LOD — Level of Development — is the framework BIM teams use to describe how much detail a model element actually contains. The framework was published by the BIMForum in the United States and is now the de-facto standard reference on most U.S. projects. LOD 400 sits near the top of the framework. It is the level at which a model element becomes fabrication-ready: accurate enough in size, shape, location, orientation, quantity, and assembly information that a shop can build from it directly.
What is LOD 400?
LOD 400 means a model element is modeled with sufficient detail and accuracy to be used for fabrication. The geometry is correct. The orientation is correct. The connection conditions are detailed. The assembly information — bolt patterns, weld types, embed locations, sequence marks — is included. A fabricator can take the LOD 400 element, run it through their CNC equipment or production process, and produce a piece that will fit the building.
The BIMForum LOD Specification describes LOD 400 elements as containing fabrication, assembly, and detailing information in addition to all of the information present at lower LOD levels. The element is no longer a representation of design intent — it is a representation of the actual physical piece that will exist in the field.
LOD 350 vs LOD 400
LOD 350 is often confused with LOD 400, but the distinction is operational. LOD 350 includes all the geometry, location, and orientation information of LOD 300, plus the interfaces between systems — the way the structural element meets the wall, the way the duct meets the ceiling, the way the precast panel meets the column. LOD 350 is the right level for coordination and clash detection. It is detailed enough to find conflicts between disciplines, but not detailed enough to send to a fabrication shop.

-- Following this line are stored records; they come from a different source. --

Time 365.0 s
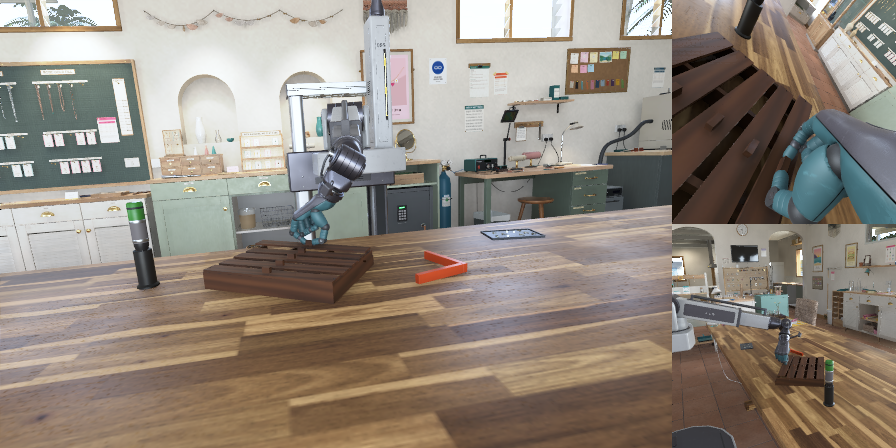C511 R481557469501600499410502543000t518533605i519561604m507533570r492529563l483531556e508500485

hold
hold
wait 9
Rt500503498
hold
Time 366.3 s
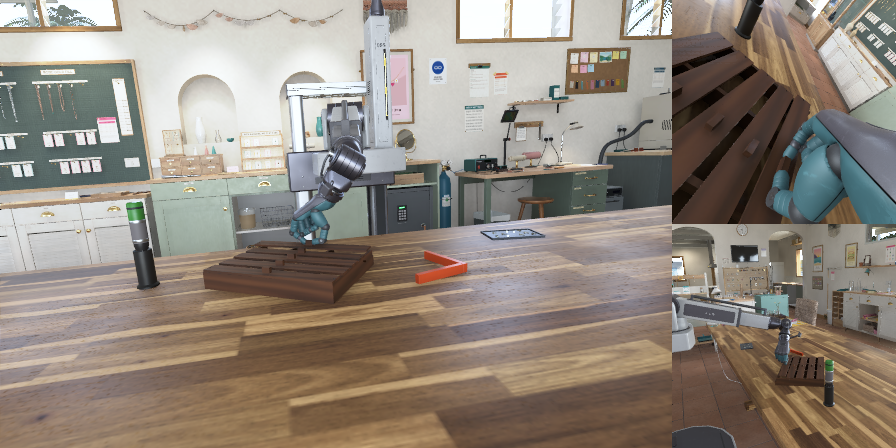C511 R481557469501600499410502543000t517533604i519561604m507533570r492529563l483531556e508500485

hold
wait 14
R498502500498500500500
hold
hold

LOD 400 adds the fabrication detail. The LOD 350 column shows where it meets the beam. The LOD 400 column shows the bolt holes, the connection plate, the weld symbols, the piece mark, and the lot sequence. LOD 350 is for the coordinator. LOD 400 is for the shop.
Quick reference: LOD levels in plain English
- LOD 100 — generic placeholder geometry. Useful for early massing studies and feasibility.
- LOD 200 — approximate geometry with approximate quantities. Suitable for design intent and schematic design.
- LOD 300 — accurate geometry, location, and orientation. Suitable for documentation and quantity take-offs.
- LOD 350 — LOD 300 plus interfaces between systems. Suitable for clash detection and multi-discipline coordination.
- LOD 400 — fabrication-ready. Connection details, assembly information, and shop-floor information included.
- LOD 500 — field-verified. The model is updated to match the as-built condition after construction.
When does LOD 400 actually matter?
LOD 400 matters when something is going to be fabricated directly from the model. The most common use cases are structural steel detailing, precast panel modeling, MEP spool drawings, custom curtain wall, and modular construction components. In each of these workflows, the model is consumed by a CNC tool, a production line, or a shop-floor operator who needs every dimension to be correct.
For projects where the deliverable is a permit set or a coordinated CD package, LOD 400 is overkill. LOD 300 produces clean documentation. LOD 350 produces clean coordination. Building to LOD 400 across an entire architectural model wastes hours and inflates file size without changing the deliverable.
Common mistakes when specifying LOD 400
The most expensive mistake is specifying a single LOD across an entire model when only certain elements actually need that level. A BIM Execution Plan should specify LOD per discipline, per element category, and per phase — not a single number that applies to the whole project. Structural steel might be LOD 400. The architectural shell on the same project might be LOD 300. The MEP risers might be LOD 350 for coordination but LOD 400 only on the segments that will be pre-fabricated.
The second mistake is paying for LOD 400 when the contract only requires LOD 300. Modeling effort scales steeply between 300 and 400. If the contract documents do not require fabrication-ready output, do not voluntarily build to that level — but if they do require it, do not under-deliver either, because under-delivering at LOD 400 typically shows up as rework on the shop floor.
How LOD 400 fits into a real project
On a typical commercial project with steel and precast, the LOD progression looks like this: schematic design produces an LOD 200 model for massing and feasibility, design development produces an LOD 300 model for documentation, the structural team coordinates at LOD 350 with the MEP and architectural teams during construction documents, and the steel and precast detailers build to LOD 400 for fabrication. Each LOD has a use, and each LOD has a cost. Matching LOD to use is one of the highest-leverage decisions in a BIM execution plan.
The bottom line
LOD 400 is the level at which BIM stops being a design tool and starts being a manufacturing tool. It is the right target when fabrication is downstream of the model, and it is the wrong target when the model is being used for documentation or design coordination only. Match the LOD to the use case, specify by element category in your BEP, and the model will earn its keep.